Mole Hunt In Mar-a-Lago
The tea leaves indicate an indictment for former President Trump
So it’s a mole hunt now. I’ll have more in my podcast interview with Andy McCarthy out later today, but here’s the reality: If the actions of the FBI and the indications from the Inspector General are taken at face value, they suggest steady progress on the part of the Department of Justice toward the unprecedented and insane action of indicting former President Donald Trump, potentially in Washington, D.C., where his conviction is virtually assured, on the basis of criminal acts related to January 6th.
It’s hard to read it otherwise. As much as the FBI may maintain publicly or via sourcing that they were just looking for documents that may be classified, the timing of the escalation — paired with the seizure of Rep. Scott Perry’s phone — seems to suggest otherwise, coming as it does after Congress has left town and as Trump’s potential announcement of a presidential campaign nears.
Around lunchtime on June 3, a senior Justice Department national security supervisor and three FBI agents arrived at former President Donald Trump’s Mar-a-Lago home in Florida to discuss boxes with government records sitting in a basement storage room along with suits, sweaters and golf shoes.
A few days later, the FBI sent a note asking that a stronger lock be installed on the storage room door, signing off: “Thank you. Very truly yours, Jay Bratt, chief of counterintelligence and export control section.”
In the following weeks, however, someone familiar with the stored papers told investigators there may be still more classified documents at the private club after the National Archives retrieved 15 boxes earlier in the year, people familiar with the matter said. And Justice Department officials had doubts that the Trump team was being truthful regarding what material remained at the property, one person said. Newsweek earlier reported on the source of the FBI’s information.
Two months later, two dozen Federal Bureau of Investigation agents were back at Mar-a-Lago with a warrant predicated on convincing a federal magistrate judge that there was evidence a crime may have been committed. After hours at the property, the agents took the boxes away in a Ryder truck.
Many elements of what happened between those events—one seemingly cordial, the other unheard of—remain unknown. But the episode points to a sharp escalation in the Justice Department’s inquiry into Mr. Trump, which also includes an investigation into the events leading up to the Jan. 6, 2021, riot on the Capitol. And it has prompted outrage from Republicans, who have rallied around Mr. Trump as he contemplates running again for president.
The mystery may only be resolved by the Justice Department’s next steps. FBI Director Christopher Wray, appointed by Mr. Trump in 2017, on Wednesday referred questions to the Justice Department, which declined to comment.
Mr. Trump and his lawyers contend they have cooperated with a monthslong effort by the government to retrieve some of the material he took from the White House and expressed outrage with Monday’s unannounced visit to Mar-a-Lago. A timeline of events, they say, demonstrates this cooperation, down to quickly fulfilling the June request to place a new lock on the storage door.
Since the FBI raided Donald Trump’s Mar-a-Lago compound on Monday, the Democratic Party’s resistance leaders have been tumescent. Former Justice Department officials are going on television to give an expert gloss to the prospect of the 45th president finally getting prosecuted.

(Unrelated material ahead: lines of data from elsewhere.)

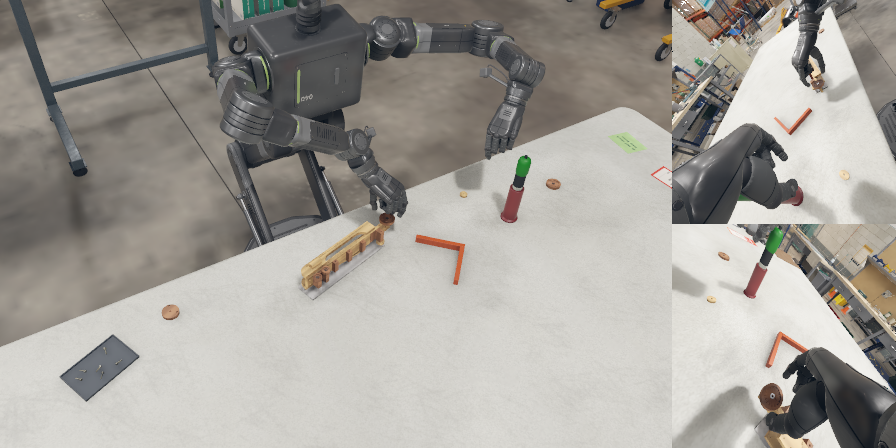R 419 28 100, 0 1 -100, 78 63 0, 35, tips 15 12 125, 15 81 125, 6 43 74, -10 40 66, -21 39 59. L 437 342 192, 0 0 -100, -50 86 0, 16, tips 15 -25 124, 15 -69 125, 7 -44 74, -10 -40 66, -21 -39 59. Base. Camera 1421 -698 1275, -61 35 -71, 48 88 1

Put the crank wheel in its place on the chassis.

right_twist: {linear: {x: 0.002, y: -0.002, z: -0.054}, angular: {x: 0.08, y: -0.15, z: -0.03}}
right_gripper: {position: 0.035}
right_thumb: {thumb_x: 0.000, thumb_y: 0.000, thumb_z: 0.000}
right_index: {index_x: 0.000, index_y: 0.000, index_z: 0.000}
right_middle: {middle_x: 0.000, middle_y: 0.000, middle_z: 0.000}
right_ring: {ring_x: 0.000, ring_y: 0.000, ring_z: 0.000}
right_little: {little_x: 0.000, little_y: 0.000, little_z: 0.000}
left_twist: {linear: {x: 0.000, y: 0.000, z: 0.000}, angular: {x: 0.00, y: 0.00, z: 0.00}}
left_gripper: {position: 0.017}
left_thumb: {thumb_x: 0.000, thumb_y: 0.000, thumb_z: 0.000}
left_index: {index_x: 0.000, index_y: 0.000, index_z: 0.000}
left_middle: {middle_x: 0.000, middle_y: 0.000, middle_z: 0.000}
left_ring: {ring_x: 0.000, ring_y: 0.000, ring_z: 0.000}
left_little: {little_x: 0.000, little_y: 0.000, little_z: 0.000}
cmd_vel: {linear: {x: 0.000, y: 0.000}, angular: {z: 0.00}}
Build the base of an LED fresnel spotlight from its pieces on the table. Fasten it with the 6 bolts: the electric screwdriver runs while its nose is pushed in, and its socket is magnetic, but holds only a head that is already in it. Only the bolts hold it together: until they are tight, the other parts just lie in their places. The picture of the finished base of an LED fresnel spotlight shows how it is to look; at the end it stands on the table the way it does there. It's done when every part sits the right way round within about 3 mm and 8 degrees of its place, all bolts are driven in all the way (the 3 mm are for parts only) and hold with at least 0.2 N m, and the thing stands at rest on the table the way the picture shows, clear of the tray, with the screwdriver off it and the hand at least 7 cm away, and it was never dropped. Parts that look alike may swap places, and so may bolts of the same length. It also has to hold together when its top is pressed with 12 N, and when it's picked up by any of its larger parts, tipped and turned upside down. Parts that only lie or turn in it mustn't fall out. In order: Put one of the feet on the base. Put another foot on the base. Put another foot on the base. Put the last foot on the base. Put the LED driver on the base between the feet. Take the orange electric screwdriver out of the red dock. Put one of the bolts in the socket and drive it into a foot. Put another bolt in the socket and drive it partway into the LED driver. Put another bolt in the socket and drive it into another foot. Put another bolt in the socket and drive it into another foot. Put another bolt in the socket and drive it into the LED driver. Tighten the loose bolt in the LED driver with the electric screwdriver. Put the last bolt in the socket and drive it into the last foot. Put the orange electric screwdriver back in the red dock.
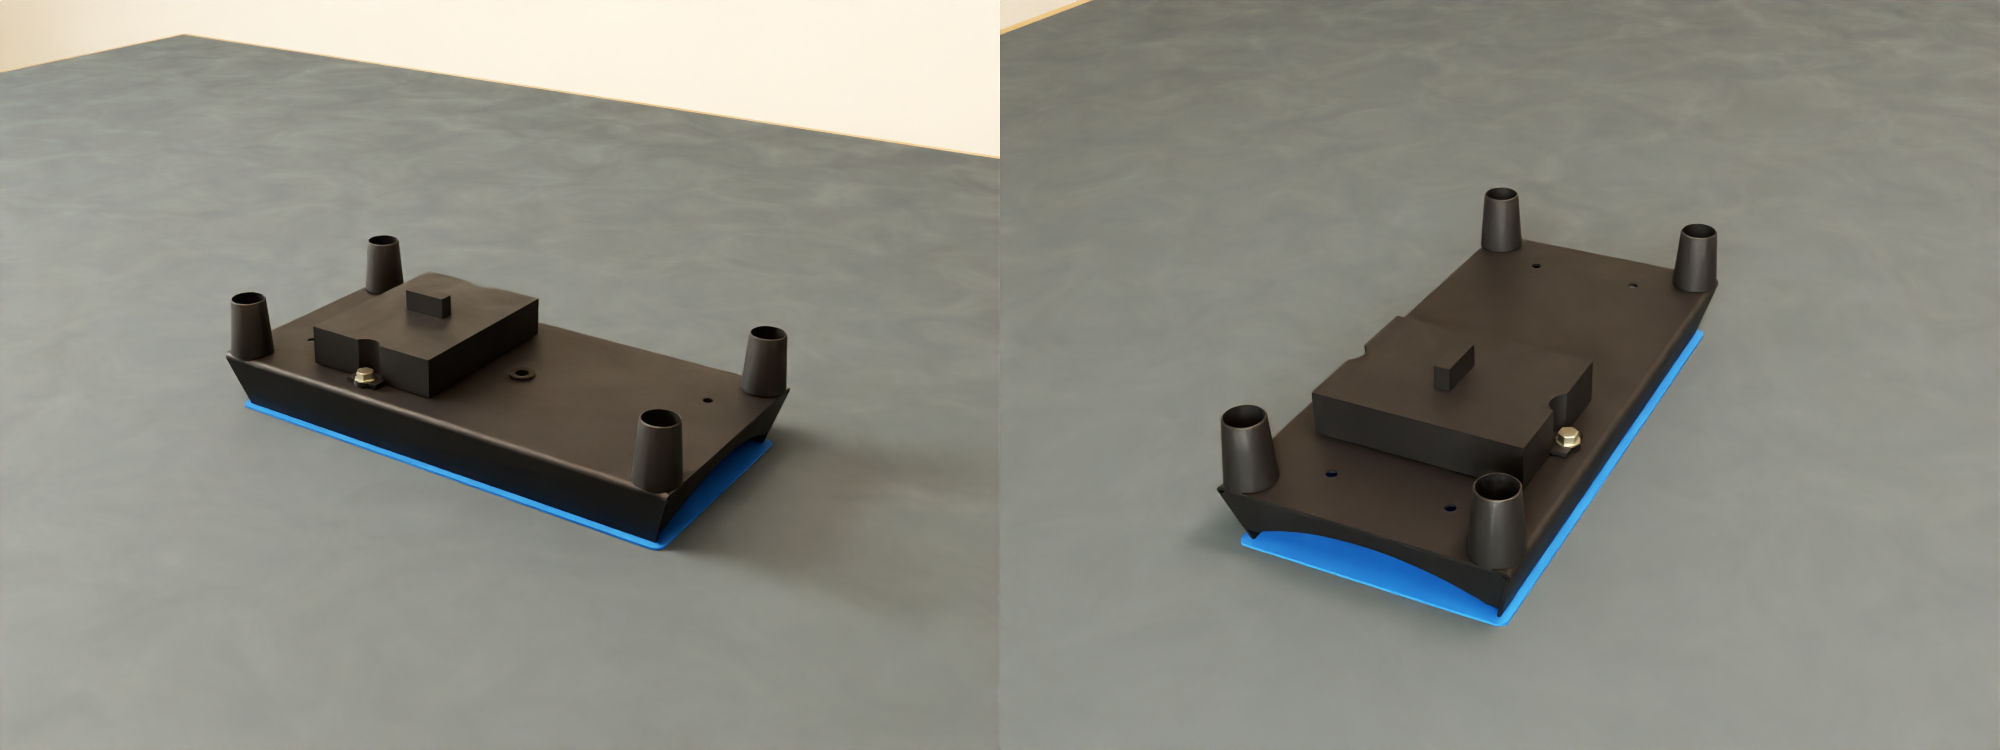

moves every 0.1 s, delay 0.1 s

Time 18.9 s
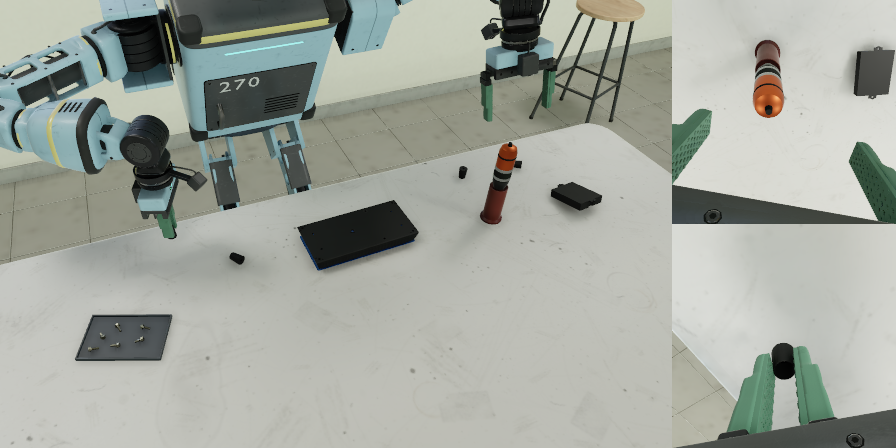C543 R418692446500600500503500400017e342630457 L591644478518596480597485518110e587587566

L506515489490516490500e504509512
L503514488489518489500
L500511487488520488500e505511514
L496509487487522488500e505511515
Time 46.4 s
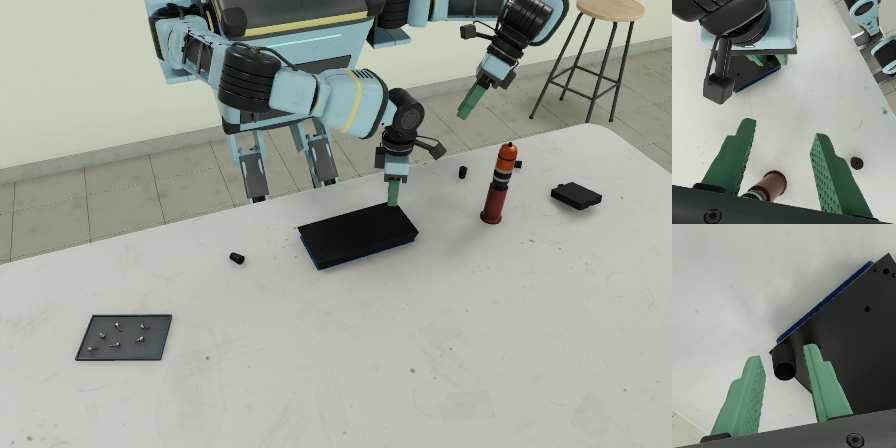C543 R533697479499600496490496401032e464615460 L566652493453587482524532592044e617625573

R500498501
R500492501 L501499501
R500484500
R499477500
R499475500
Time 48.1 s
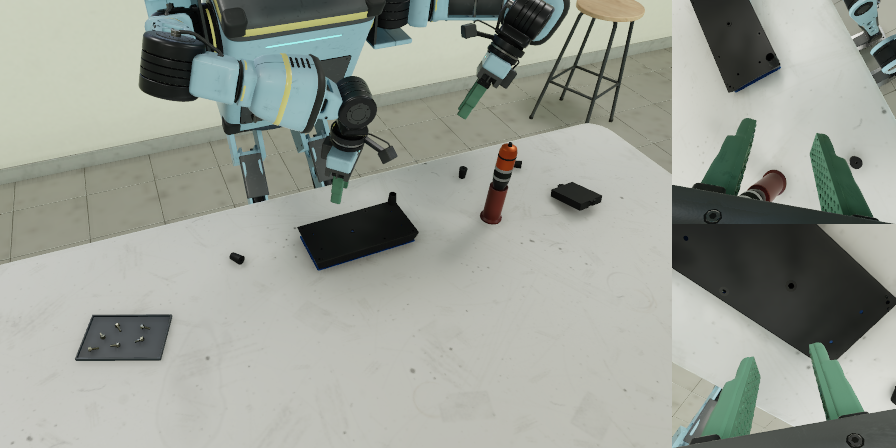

Former solicitor general Neil Katyal, for example, told MSNBC on Monday evening that if he was the former president’s lawyer, he would tell him to prepare for prison time. Marc Elias, the Democratic Party lawyer who commissioned the infamous Steele Dossier, went on Twitter to suggest the raid might mean Trump was guilty of destroying government property and thus ineligible to run in 2024.
It feels like 2017 all over again. And that is what makes this latest episode of Get Trump a farce. At least back in 2017, the hype, speculation and innuendo about the FBI’s probe into Trump world was about the possibility that a grave crime had been committed by the sitting president. And while it turned out that Russiagate was a conspiracy theory hatched by operatives like Elias, no one at the time knew the FBI had run into a series of dead ends in their investigation.
This time, Trump’s alleged crime comes down to a dispute with the National Archives. He did not return all the documents the archive requested in 2021, so he is potentially in violation of the Presidential Records Act. In addition, it’s possible there are classified documents that have not been returned to the archive.
If this is all there is, then the FBI and Justice Department must be reformed. Taking the unprecedented step of requesting a search warrant of a former president’s residence in connection with a dispute that should be handled through civil litigation is using a howitzer to kill a mosquito. If this is an investigation into a former president mishandling classified material, it begs the question of whether Trump himself — when he was in office — used his discretion to declassify documents he took with him to Mar-a-Lago. If that is the case, there is no crime.
Jonathan Tobin has more. We can make as many predictions as we like about where this goes politically, but doing so requires assumptions about what the DOJ will do that are not yet in evidence. If they continue on the path they are on, it seems that they are determined to go after the former president in court no matter the costs to the reputation of these agencies of law enforcement or to the country they stopped serving long ago.